Writing isn’t brain surgery, but it’s rare when someone adept at the latter is also so accomplished at the former. Searching for meaning and purpose in his life, Kalanithi pursued a doctorate in literature and had felt certain that he wouldn’t enter the field of medicine, in which his father and other members of his family excelled. “But I couldn’t let go of the question,” he writes, after realizing that his goals “didn’t quite fit in an English department.” “Where did biology, morality, literature and philosophy intersect?” So he decided to set aside his doctoral dissertation and belatedly prepare for medical school, which “would allow me a chance to find answers that are not in books, to find a different sort of sublime, to forge relationships with the suffering, and to keep following the question of what makes human life meaningful, even in the face of death and decay.” The author’s empathy undoubtedly made him an exceptional doctor, and the precision of his prose—as well as the moral purpose underscoring it—suggests that he could have written a good book on any subject he chose.
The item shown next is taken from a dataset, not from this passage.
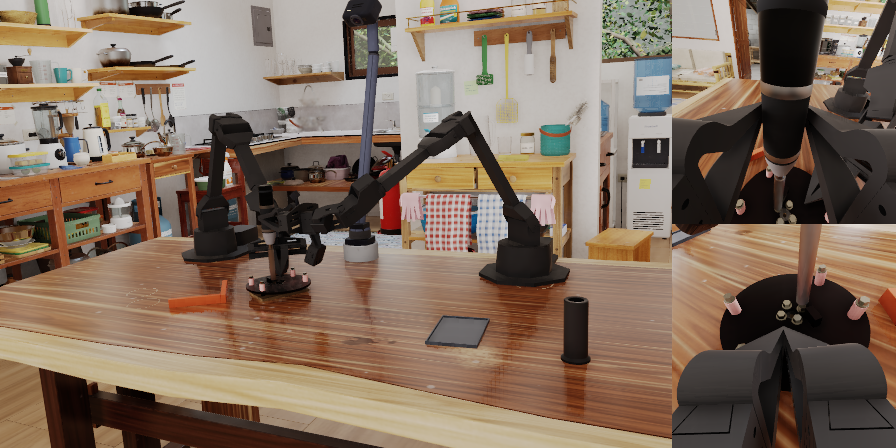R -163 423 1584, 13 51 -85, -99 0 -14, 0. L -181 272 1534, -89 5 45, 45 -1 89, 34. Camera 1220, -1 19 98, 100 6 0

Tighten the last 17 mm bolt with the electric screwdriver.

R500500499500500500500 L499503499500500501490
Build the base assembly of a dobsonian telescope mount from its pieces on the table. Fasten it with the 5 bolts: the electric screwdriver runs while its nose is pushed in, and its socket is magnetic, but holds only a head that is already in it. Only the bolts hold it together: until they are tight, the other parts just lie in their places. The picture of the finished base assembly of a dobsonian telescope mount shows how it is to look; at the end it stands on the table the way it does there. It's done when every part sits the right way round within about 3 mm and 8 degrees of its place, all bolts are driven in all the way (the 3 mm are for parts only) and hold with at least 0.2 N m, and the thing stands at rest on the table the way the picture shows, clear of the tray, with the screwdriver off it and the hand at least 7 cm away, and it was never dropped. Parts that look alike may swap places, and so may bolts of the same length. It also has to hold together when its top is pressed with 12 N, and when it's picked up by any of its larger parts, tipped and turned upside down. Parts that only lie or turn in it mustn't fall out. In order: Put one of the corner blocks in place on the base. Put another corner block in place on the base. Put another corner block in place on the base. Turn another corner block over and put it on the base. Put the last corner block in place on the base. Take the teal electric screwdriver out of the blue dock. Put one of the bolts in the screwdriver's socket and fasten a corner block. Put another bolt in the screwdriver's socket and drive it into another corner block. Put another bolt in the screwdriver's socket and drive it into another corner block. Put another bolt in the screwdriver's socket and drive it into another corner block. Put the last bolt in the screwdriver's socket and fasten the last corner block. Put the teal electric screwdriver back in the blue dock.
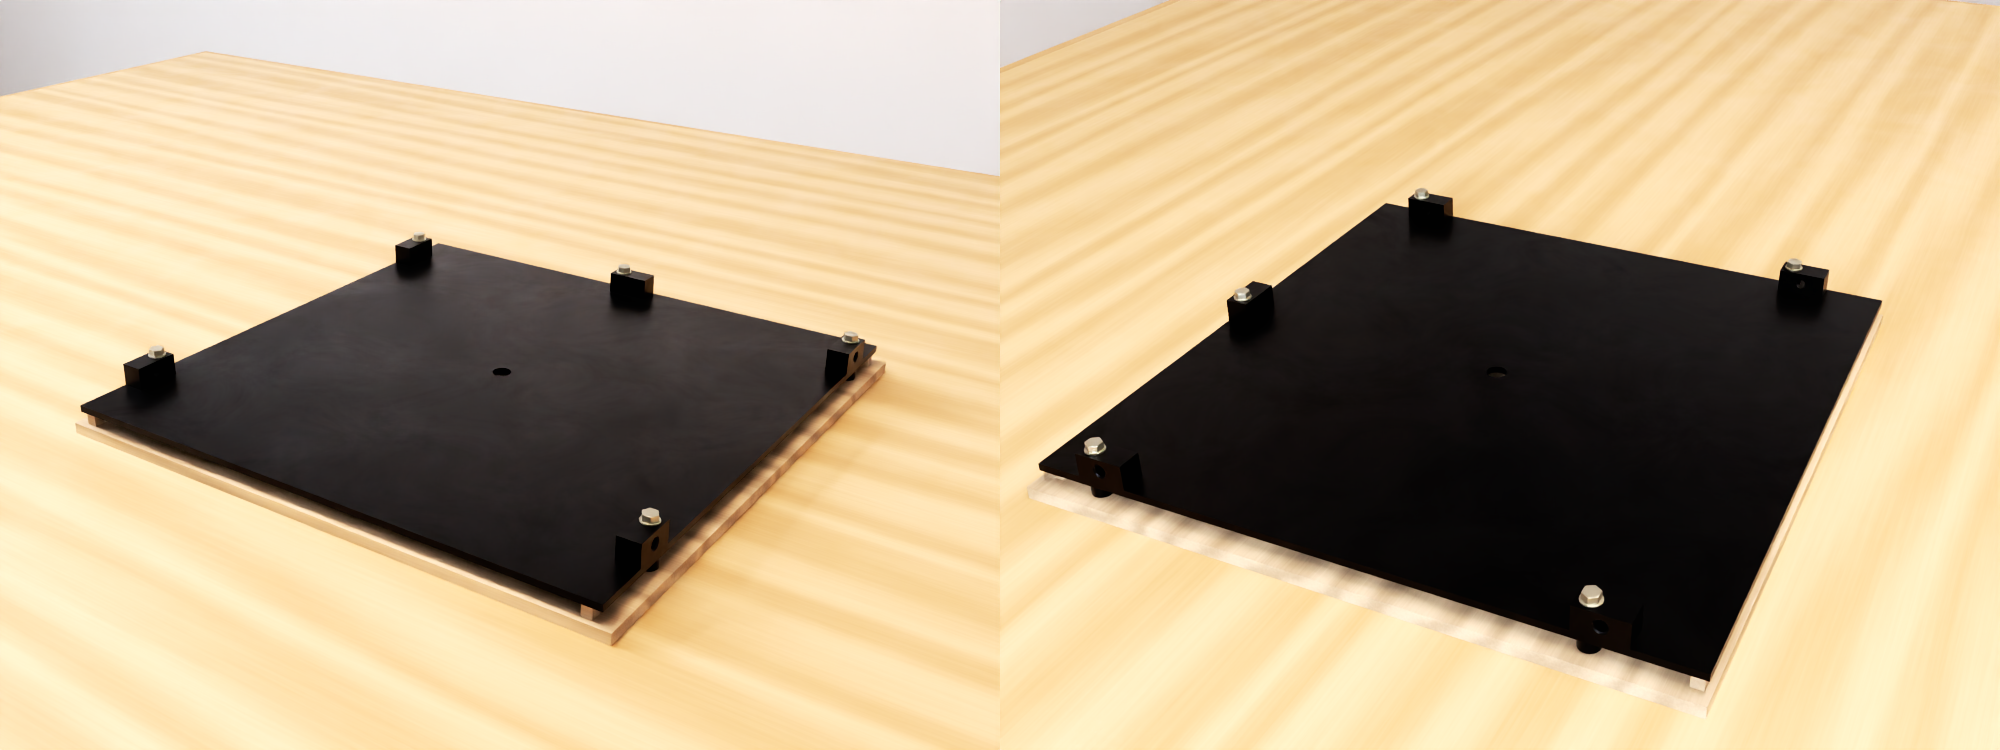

Part of what makes this book so essential is the fact that it was written under a death sentence following the diagnosis that upended his life, just as he was preparing to end his residency and attract offers at the top of his profession. Kalanithi learned he might have 10 years to live or perhaps five. Should he return to neurosurgery (he could and did), or should he write (he also did)? Should he and his wife have a baby? They did, eight months before he died, which was less than two years after the original diagnosis. “The fact of death is unsettling,” he understates. “Yet there is no other way to live.”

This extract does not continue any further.